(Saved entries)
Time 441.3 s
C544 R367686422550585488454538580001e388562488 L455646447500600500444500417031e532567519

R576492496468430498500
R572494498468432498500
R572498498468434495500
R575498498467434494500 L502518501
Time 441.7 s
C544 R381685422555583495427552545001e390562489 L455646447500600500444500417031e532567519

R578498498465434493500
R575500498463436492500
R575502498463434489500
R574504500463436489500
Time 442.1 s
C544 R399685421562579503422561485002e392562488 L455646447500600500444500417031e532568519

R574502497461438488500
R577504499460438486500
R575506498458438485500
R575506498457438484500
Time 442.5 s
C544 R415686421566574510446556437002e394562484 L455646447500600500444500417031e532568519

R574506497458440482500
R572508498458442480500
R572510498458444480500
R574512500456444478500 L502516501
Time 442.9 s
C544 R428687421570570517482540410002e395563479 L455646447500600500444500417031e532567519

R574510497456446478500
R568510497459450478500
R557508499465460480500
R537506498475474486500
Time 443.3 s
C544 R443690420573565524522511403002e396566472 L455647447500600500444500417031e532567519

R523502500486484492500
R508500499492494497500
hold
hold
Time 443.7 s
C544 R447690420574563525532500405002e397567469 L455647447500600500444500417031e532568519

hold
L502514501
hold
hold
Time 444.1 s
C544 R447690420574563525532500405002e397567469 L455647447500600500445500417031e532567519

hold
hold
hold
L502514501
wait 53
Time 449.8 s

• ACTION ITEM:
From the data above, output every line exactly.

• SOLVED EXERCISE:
Time 441.3 s
C544 R367686422550585488454538580001e388562488 L455646447500600500444500417031e532567519

R576492496468430498500
R572494498468432498500
R572498498468434495500
R575498498467434494500 L502518501
Time 441.7 s
C544 R381685422555583495427552545001e390562489 L455646447500600500444500417031e532567519

R578498498465434493500
R575500498463436492500
R575502498463434489500
R574504500463436489500
Time 442.1 s
C544 R399685421562579503422561485002e392562488 L455646447500600500444500417031e532568519

R574502497461438488500
R577504499460438486500
R575506498458438485500
R575506498457438484500
Time 442.5 s
C544 R415686421566574510446556437002e394562484 L455646447500600500444500417031e532568519

R574506497458440482500
R572508498458442480500
R572510498458444480500
R574512500456444478500 L502516501
Time 442.9 s
C544 R428687421570570517482540410002e395563479 L455646447500600500444500417031e532567519

R574510497456446478500
R568510497459450478500
R557508499465460480500
R537506498475474486500
Time 443.3 s
C544 R443690420573565524522511403002e396566472 L455647447500600500444500417031e532567519

R523502500486484492500
R508500499492494497500
hold
hold
Time 443.7 s
C544 R447690420574563525532500405002e397567469 L455647447500600500444500417031e532568519

hold
L502514501
hold
hold
Time 444.1 s
C544 R447690420574563525532500405002e397567469 L455647447500600500445500417031e532567519

hold
hold
hold
L502514501
wait 53
Time 449.8 s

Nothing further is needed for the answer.